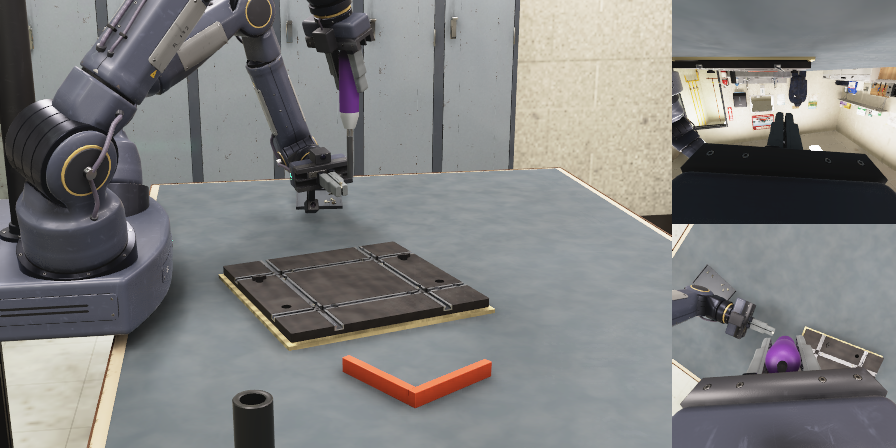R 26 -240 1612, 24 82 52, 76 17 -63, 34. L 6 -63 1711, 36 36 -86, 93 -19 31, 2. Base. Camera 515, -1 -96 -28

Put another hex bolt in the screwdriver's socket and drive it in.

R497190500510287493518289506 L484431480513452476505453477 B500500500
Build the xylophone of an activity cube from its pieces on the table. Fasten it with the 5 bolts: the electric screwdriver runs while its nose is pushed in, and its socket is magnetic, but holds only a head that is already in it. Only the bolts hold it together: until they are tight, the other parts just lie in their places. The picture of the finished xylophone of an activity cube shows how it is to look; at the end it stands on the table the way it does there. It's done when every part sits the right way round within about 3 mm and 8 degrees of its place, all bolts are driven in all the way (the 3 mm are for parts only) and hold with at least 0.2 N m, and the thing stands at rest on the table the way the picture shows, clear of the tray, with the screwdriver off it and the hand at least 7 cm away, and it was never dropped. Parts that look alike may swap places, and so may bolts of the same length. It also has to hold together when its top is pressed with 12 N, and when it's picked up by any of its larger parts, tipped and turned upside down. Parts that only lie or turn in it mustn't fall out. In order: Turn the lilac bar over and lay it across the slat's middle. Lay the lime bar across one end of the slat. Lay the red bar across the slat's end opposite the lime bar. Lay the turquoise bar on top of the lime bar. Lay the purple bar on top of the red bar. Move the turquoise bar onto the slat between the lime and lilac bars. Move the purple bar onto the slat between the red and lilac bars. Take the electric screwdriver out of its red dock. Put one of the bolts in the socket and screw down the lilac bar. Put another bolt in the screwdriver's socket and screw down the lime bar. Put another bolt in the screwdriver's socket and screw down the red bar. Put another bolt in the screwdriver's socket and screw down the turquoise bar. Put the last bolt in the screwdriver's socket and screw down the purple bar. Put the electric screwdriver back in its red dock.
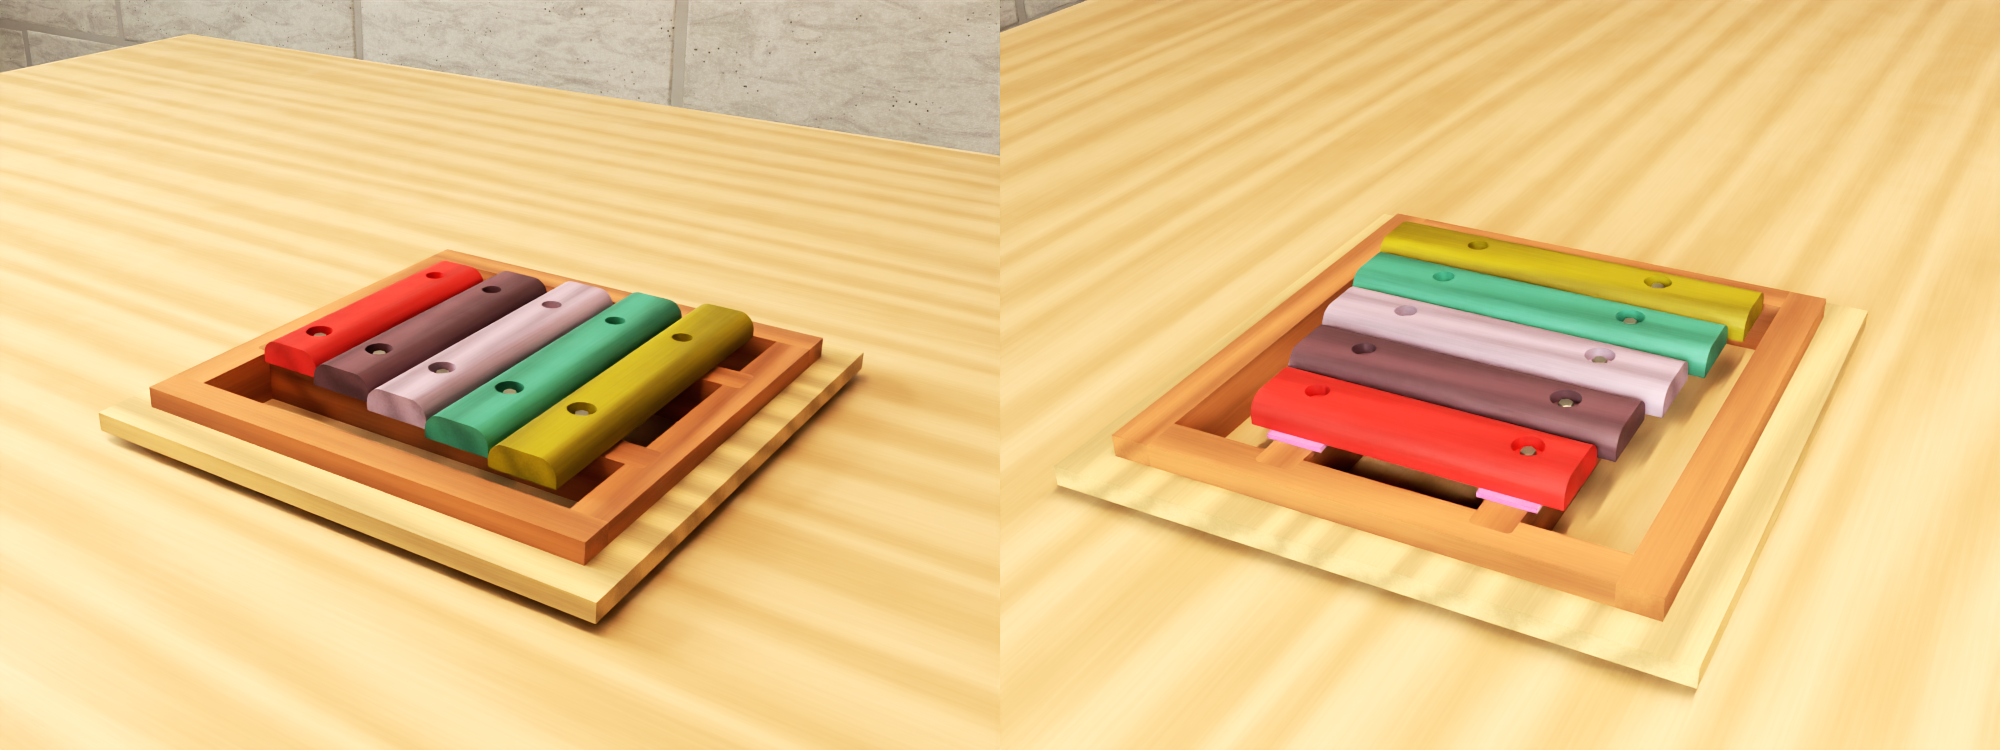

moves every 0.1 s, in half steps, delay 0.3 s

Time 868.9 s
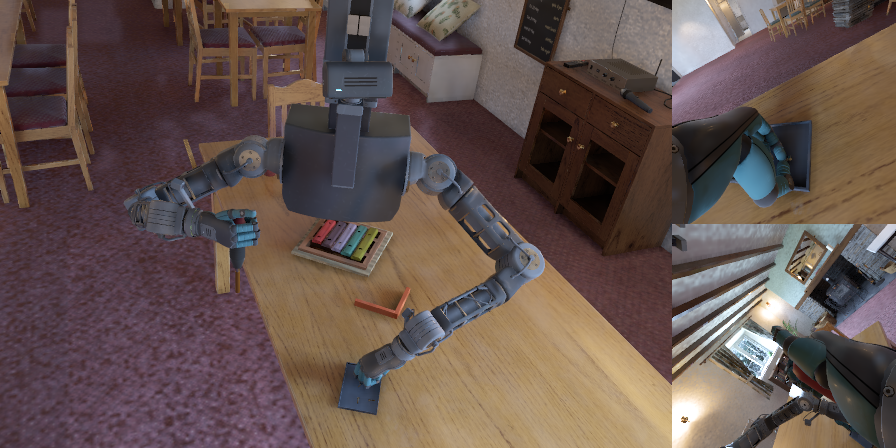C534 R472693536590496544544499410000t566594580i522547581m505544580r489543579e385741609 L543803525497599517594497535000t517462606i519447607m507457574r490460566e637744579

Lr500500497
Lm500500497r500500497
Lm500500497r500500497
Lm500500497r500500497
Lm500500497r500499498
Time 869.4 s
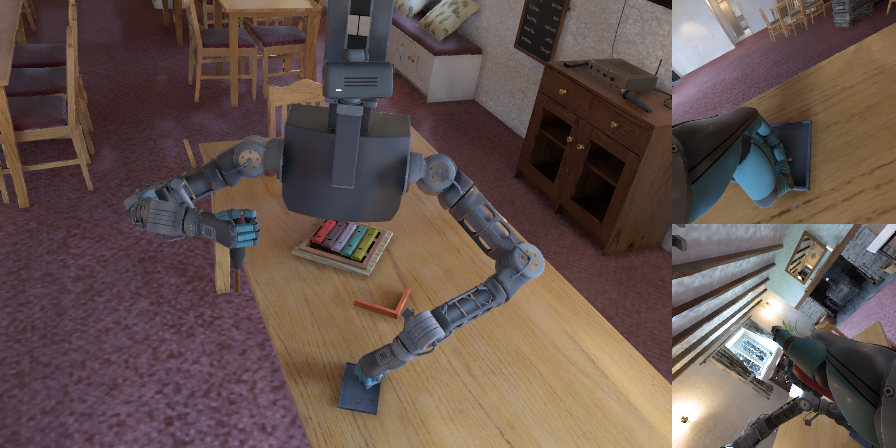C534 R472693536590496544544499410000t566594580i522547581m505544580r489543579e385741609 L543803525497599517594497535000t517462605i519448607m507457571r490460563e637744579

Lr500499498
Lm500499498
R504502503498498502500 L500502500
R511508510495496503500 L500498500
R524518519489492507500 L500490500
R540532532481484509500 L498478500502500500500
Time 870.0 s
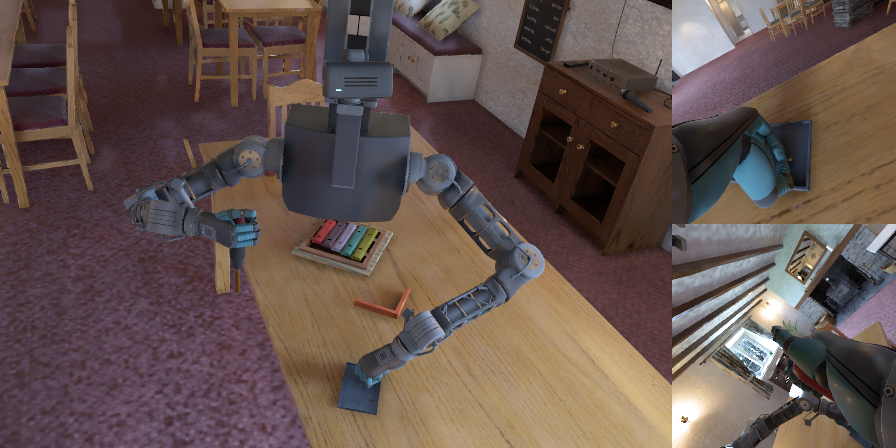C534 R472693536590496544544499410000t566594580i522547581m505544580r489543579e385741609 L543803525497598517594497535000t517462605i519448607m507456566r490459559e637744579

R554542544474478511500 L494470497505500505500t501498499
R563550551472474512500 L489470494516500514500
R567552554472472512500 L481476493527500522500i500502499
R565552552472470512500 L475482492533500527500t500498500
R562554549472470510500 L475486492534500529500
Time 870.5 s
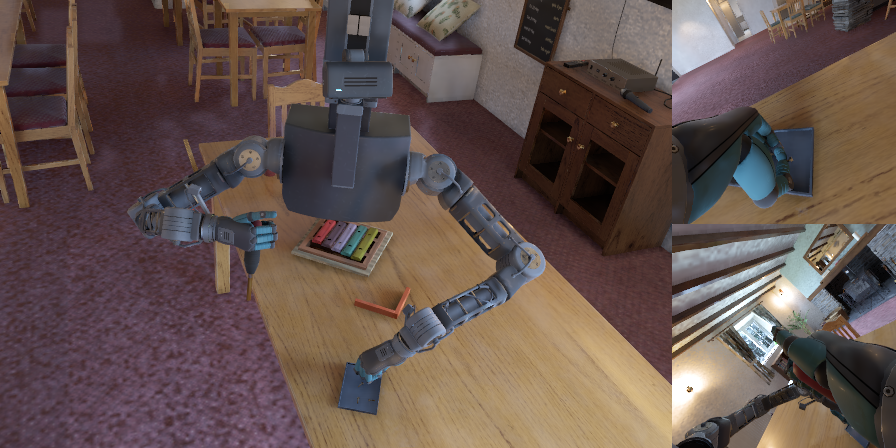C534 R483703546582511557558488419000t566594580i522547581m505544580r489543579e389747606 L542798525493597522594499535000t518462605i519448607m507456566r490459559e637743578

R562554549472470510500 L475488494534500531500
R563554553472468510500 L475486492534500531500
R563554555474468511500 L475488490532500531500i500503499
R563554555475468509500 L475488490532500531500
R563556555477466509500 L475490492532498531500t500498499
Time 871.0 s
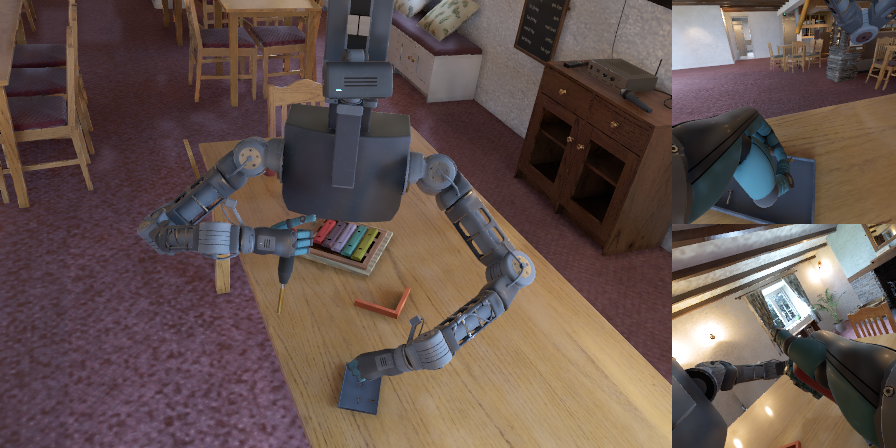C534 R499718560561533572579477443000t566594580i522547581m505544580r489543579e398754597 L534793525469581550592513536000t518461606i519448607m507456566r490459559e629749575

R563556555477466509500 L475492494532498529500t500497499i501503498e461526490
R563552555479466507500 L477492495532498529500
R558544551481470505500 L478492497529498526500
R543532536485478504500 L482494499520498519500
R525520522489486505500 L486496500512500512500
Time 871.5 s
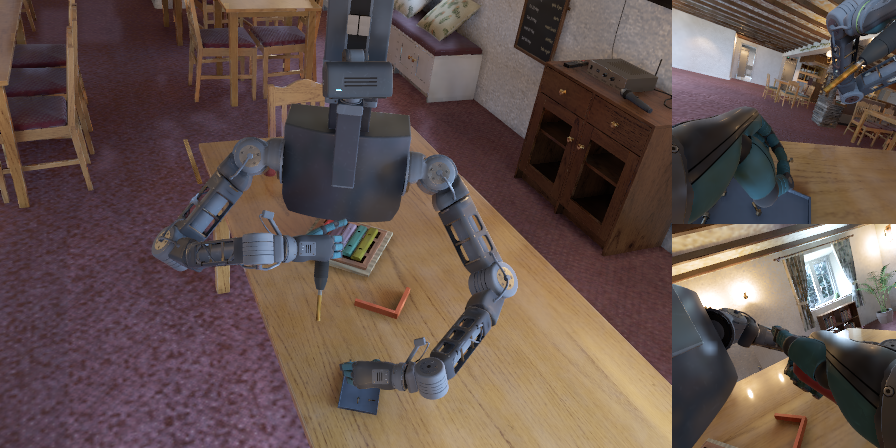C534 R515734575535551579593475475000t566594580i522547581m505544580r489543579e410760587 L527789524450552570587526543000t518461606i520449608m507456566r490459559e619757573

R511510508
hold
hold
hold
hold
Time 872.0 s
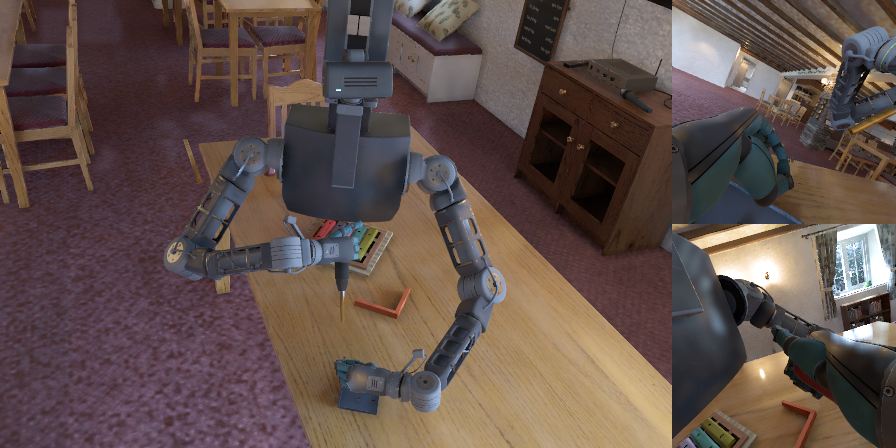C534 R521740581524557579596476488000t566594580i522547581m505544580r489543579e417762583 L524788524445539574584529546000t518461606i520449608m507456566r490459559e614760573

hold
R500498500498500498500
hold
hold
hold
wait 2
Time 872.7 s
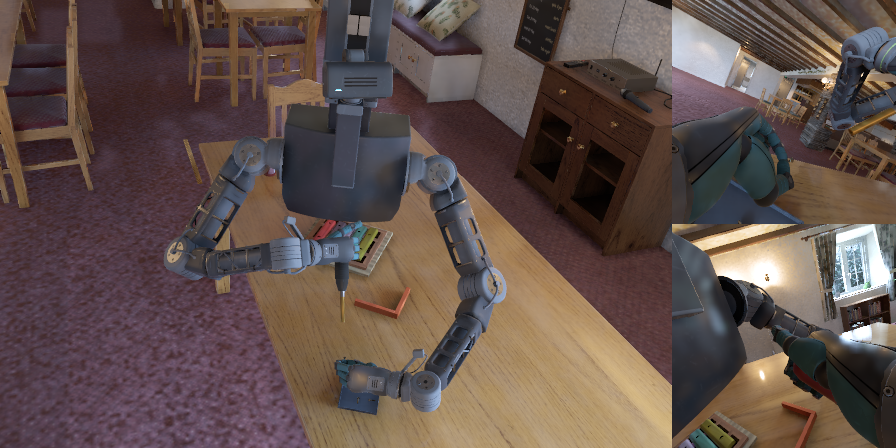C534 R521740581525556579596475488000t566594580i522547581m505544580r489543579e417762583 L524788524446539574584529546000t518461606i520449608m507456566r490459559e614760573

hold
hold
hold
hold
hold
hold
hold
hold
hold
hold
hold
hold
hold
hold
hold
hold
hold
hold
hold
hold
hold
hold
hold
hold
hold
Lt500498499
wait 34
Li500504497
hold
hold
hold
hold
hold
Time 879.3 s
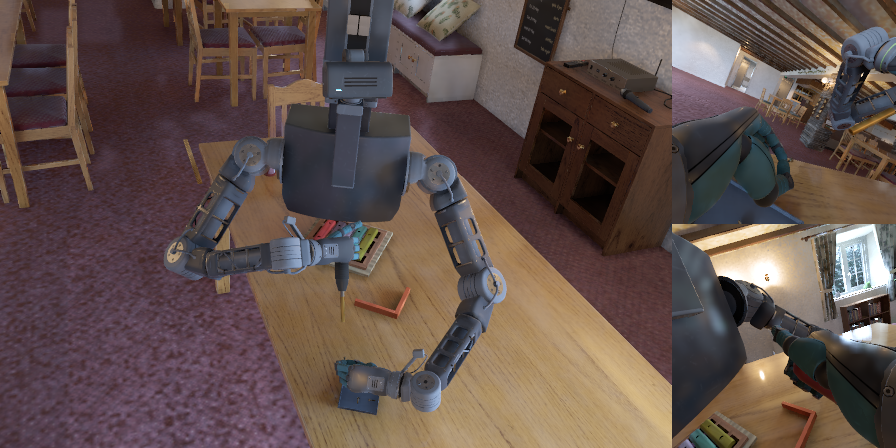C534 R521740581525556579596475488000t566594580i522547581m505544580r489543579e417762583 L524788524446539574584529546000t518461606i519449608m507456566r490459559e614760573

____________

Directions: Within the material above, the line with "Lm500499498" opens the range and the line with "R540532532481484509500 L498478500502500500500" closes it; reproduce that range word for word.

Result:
Lm500499498
R504502503498498502500 L500502500
R511508510495496503500 L500498500
R524518519489492507500 L500490500
R540532532481484509500 L498478500502500500500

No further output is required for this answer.